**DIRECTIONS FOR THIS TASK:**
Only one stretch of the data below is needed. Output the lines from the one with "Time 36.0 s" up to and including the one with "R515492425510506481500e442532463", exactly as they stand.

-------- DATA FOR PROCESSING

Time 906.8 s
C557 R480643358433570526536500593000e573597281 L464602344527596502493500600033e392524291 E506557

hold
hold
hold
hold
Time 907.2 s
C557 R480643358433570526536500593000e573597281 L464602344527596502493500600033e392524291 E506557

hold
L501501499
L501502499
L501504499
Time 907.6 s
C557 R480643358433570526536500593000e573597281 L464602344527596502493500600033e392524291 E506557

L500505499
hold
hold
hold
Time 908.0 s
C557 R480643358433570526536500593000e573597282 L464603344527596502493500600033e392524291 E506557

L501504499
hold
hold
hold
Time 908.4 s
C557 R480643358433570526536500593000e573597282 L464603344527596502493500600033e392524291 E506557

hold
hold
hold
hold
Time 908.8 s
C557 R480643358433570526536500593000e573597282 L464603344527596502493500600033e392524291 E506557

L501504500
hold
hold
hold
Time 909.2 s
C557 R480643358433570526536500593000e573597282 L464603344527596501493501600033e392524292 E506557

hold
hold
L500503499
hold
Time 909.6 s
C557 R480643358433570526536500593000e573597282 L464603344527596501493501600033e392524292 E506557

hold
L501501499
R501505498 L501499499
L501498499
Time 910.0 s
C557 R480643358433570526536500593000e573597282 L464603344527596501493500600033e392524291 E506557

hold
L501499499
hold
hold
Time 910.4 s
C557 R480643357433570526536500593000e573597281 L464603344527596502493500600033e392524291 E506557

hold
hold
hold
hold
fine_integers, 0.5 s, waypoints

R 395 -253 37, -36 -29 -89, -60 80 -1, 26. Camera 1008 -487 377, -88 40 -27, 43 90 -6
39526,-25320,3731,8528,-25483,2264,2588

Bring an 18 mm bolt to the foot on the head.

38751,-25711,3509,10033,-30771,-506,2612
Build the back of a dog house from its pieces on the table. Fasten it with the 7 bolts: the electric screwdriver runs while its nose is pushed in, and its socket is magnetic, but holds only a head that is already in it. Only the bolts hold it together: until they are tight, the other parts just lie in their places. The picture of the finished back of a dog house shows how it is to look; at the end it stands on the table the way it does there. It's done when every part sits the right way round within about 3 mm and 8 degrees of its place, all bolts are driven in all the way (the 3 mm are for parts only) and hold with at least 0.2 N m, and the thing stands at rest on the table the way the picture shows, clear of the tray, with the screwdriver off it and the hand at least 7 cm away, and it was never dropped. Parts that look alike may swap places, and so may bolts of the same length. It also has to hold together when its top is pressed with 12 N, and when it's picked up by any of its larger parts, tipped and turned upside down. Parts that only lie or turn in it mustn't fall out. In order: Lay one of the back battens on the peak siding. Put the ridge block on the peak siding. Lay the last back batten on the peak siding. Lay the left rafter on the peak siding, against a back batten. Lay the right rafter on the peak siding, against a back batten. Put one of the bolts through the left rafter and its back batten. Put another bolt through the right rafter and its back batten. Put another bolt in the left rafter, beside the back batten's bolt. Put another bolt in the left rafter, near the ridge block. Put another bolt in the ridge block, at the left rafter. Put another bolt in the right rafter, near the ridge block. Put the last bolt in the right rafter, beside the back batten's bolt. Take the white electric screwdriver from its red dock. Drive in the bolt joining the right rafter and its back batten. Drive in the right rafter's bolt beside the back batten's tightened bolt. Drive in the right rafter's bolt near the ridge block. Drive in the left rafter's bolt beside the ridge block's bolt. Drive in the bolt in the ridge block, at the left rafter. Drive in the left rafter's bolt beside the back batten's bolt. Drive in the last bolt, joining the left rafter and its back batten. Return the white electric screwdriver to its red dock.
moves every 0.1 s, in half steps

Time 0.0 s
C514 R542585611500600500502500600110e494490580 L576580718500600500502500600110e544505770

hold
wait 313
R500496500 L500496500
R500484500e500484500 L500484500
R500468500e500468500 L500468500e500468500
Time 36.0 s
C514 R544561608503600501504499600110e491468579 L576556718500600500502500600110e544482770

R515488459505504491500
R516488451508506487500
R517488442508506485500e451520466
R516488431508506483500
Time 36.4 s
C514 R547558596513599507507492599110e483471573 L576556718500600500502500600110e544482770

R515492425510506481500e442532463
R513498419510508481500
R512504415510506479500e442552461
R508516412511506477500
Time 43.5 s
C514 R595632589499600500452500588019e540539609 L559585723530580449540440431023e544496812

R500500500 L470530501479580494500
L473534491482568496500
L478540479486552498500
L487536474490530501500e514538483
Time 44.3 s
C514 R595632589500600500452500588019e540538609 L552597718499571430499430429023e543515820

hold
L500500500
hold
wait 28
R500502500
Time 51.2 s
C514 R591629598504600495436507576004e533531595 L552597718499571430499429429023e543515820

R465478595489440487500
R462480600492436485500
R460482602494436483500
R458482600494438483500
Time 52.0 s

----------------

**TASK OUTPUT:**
Time 36.0 s
C514 R544561608503600501504499600110e491468579 L576556718500600500502500600110e544482770

R515488459505504491500
R516488451508506487500
R517488442508506485500e451520466
R516488431508506483500
Time 36.4 s
C514 R547558596513599507507492599110e483471573 L576556718500600500502500600110e544482770

R515492425510506481500e442532463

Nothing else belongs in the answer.